This PR adds a bugfix / missing functionality (it is unclear to me if this classifies as bug) for hostname verification when using openssl.

Why we had hostname verification for rustls, but not openssl?
To create encrypted async sockets we use tokio-rustls and tokio-openssl crates respectively.

rustls

In rustls we first create tokio_rustls::TlsConnector from rustls::ClientConfig, then we call its connect method, which also takes
a stream and a rustls_pki_types::server_name::ServerName (which is either IP or domain name). This domain name will be used
for hostname verification. That means there is no (easy) way to skip hostname verification when using rustls (and tokio_rustls to wrap the socket).
I think user would need to provide custom certificate verifier in ClientConfig to bypass that.
We always provide node IP as ServerName, so this approach assumes that node always presents a certificate with its IP in SAN field.

openssl

openssl / tokio-openssl API is not so simple.
tokio-openssl has tokio_openssl::SslStream struct, which is created from openssl::ssl::Ssl and a TCP stream.
connect method on this SslStream does not take any hostname. The conclusion is clear: openssl::ssl::Ssl struct that we pass
is responsible for hostname verification, including having a hostname somehow configured.

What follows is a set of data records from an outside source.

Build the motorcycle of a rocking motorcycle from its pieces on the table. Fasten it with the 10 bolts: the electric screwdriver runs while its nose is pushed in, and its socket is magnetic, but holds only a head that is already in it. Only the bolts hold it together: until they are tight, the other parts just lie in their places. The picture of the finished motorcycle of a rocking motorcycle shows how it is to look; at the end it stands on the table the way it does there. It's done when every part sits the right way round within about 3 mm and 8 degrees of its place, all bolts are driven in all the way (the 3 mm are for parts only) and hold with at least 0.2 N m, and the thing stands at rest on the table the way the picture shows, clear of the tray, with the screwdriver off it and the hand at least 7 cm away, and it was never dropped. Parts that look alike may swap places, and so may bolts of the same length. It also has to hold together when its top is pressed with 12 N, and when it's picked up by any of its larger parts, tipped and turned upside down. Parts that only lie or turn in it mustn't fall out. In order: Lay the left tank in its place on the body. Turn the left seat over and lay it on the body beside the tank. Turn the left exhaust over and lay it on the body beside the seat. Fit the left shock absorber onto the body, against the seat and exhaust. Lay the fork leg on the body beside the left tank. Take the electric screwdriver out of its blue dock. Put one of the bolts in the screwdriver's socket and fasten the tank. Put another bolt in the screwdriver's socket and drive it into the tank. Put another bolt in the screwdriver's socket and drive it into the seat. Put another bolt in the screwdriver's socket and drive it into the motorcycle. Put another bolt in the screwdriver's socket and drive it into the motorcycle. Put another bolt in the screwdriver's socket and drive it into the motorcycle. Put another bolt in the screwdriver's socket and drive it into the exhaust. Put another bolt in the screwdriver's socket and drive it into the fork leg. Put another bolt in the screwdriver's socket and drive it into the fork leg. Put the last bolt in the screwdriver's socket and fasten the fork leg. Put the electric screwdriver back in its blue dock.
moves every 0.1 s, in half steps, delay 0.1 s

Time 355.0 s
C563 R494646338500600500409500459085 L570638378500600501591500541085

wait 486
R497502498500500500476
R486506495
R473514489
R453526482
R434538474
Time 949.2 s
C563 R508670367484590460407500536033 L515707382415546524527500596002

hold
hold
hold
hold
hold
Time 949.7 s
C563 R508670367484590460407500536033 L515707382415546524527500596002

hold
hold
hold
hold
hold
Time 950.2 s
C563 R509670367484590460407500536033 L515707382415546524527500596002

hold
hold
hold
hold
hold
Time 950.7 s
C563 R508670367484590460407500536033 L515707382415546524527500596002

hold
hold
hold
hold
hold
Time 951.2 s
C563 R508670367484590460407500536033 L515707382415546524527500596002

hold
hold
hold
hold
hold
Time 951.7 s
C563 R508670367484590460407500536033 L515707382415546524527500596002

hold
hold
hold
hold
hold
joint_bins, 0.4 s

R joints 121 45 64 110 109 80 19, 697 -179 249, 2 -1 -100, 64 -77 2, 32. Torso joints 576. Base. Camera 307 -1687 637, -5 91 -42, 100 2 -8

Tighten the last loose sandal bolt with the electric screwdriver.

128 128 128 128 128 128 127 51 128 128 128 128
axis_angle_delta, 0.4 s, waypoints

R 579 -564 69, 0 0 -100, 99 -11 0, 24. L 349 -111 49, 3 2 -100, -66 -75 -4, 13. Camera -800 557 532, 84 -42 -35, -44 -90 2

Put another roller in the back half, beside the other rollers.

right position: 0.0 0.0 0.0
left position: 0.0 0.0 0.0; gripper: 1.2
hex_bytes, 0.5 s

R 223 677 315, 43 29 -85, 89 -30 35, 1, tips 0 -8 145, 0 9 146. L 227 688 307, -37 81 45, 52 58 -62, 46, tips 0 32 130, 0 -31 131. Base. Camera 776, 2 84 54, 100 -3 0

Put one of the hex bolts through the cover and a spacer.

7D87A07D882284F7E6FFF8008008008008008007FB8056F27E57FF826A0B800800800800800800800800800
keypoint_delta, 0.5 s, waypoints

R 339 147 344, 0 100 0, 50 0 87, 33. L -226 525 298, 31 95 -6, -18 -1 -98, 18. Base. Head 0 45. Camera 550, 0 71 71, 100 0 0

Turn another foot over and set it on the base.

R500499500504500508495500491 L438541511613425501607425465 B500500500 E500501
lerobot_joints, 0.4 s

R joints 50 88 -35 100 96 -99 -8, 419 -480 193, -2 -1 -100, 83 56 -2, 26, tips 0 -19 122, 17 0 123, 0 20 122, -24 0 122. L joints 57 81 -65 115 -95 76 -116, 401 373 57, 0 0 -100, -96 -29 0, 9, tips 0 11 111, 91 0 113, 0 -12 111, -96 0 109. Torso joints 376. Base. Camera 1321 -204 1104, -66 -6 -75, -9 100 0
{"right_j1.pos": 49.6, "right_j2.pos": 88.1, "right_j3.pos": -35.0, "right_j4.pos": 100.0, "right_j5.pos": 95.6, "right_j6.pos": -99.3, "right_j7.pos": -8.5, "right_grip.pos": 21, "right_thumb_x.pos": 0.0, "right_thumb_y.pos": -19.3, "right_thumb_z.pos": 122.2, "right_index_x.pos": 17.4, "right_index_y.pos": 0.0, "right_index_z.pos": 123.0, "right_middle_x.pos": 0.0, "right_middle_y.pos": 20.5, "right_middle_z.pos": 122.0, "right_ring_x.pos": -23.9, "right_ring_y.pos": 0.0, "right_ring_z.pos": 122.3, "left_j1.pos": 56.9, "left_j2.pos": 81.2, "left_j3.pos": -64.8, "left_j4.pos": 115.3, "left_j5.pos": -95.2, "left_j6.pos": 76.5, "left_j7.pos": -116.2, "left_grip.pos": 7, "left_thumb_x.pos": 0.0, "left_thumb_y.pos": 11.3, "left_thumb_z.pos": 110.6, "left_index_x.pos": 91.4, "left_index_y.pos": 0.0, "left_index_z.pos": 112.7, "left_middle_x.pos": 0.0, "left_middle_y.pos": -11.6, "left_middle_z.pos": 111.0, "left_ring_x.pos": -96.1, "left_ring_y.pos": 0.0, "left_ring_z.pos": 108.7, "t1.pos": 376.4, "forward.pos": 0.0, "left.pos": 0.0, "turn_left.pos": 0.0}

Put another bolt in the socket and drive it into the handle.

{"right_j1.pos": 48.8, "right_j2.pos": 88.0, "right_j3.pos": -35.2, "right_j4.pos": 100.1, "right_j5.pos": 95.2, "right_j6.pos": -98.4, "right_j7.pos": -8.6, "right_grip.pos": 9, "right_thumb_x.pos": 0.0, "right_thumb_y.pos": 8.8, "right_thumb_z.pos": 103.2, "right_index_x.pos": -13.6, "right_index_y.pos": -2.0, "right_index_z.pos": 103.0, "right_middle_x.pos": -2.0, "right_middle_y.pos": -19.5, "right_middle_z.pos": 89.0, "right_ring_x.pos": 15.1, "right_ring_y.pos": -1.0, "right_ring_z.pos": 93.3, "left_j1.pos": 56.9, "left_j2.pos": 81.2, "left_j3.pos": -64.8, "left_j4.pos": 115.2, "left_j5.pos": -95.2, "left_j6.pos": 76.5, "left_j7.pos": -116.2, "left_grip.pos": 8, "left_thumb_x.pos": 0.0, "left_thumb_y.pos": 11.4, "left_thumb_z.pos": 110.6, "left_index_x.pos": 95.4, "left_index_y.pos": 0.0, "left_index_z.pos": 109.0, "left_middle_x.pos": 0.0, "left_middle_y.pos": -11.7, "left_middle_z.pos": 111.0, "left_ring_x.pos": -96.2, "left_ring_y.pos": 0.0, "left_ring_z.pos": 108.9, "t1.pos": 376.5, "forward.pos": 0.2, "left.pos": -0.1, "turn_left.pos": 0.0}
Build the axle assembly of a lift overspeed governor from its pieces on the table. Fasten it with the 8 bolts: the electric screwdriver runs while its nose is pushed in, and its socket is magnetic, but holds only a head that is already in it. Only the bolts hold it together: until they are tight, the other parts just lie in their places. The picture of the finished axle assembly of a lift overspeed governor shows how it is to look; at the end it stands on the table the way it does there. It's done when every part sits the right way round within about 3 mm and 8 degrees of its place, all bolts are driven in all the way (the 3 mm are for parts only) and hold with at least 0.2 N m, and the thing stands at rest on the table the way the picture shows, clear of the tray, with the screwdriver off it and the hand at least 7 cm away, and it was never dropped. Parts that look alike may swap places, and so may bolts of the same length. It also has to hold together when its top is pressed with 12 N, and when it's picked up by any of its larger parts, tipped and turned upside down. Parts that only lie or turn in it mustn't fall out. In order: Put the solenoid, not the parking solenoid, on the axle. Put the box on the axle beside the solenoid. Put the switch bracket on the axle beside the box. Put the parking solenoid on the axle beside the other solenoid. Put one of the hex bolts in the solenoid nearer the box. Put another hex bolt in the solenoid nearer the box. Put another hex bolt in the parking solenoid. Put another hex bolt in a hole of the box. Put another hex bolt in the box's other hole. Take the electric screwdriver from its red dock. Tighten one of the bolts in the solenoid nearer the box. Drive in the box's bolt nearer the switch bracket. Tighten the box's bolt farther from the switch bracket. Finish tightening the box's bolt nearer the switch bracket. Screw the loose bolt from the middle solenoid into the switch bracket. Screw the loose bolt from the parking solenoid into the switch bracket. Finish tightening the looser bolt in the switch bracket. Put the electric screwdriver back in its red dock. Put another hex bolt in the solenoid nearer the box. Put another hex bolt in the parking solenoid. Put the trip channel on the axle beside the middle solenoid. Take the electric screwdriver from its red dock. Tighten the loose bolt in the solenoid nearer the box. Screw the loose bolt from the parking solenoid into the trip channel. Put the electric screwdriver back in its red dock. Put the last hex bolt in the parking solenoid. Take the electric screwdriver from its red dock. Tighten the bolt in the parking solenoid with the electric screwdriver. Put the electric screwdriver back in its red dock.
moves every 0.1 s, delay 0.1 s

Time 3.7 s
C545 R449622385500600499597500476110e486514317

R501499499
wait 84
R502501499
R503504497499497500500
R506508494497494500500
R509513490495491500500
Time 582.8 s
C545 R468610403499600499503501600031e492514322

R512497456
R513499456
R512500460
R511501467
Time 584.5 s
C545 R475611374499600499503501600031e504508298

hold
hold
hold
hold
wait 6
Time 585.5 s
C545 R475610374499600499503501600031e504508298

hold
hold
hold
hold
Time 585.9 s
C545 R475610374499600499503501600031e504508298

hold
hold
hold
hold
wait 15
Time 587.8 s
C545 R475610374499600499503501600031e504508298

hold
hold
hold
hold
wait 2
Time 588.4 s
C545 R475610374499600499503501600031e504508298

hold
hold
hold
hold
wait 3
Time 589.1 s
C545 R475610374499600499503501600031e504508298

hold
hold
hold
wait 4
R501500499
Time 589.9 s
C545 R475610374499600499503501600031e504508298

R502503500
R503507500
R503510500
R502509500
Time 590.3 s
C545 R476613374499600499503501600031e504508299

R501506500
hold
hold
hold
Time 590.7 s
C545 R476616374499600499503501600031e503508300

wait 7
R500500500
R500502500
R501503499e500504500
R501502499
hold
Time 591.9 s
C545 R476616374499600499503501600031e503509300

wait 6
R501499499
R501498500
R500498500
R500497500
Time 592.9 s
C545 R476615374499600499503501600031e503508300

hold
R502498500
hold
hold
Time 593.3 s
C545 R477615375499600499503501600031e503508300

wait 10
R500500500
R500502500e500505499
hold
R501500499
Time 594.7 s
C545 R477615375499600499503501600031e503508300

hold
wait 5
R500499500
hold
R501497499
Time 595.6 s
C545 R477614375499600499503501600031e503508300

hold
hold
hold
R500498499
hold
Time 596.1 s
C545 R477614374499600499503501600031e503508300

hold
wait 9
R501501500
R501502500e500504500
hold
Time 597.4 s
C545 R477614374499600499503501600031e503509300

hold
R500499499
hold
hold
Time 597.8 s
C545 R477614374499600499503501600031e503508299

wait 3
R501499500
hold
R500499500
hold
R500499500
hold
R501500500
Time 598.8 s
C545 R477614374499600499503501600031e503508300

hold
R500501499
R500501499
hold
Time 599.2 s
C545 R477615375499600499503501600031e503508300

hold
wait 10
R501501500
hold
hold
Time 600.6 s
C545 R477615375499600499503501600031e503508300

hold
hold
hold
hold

How does Ssl gets created, and how can hostname verification be configured on it?

Configuring Ssl

I found exactly one way to configure hostname verification on already existing Ssl instance.
To do that, we need to call param_mut() on it, getting &mut X509VerifyParamRef. This has set_ip and set_hostname method.
This is what this PR does. I added a call to set_ip with node ip.
I think you'll agree that this is quite non-obvious approach for something as important as hostname verification, so I thought it must not be the only way.

Creating properly configured Ssl

Ssl can be created either from SslContextRef (this is what the driver uses, because we accept SslContext from the user) or from ConnectConfiguration).

SslContext

The first way (that we use) looks like a simple conversion ( https://docs.rs/openssl/0.10.73/openssl/ssl/struct.Ssl.html#method.new ) so for hostname verification to
be enabled there it would already have to be enabled on SslContext. There is no way to enable it, or provide hostname, on SslContext. It can be done with SslContextBuilder using the similar approach param_mut approach I described above (the method is called verify_param_mut here),
but it is not feasible for us (no way to create builder from context). Dead end.

ConnectConfiguration

As I mentioned, the alternative is to use ConnectConfiguration. Its into_ssl method takes a hostname (which can also be an ip address).
It also has methods to enable disable verification (and sni), advising against disabling it. Looks great!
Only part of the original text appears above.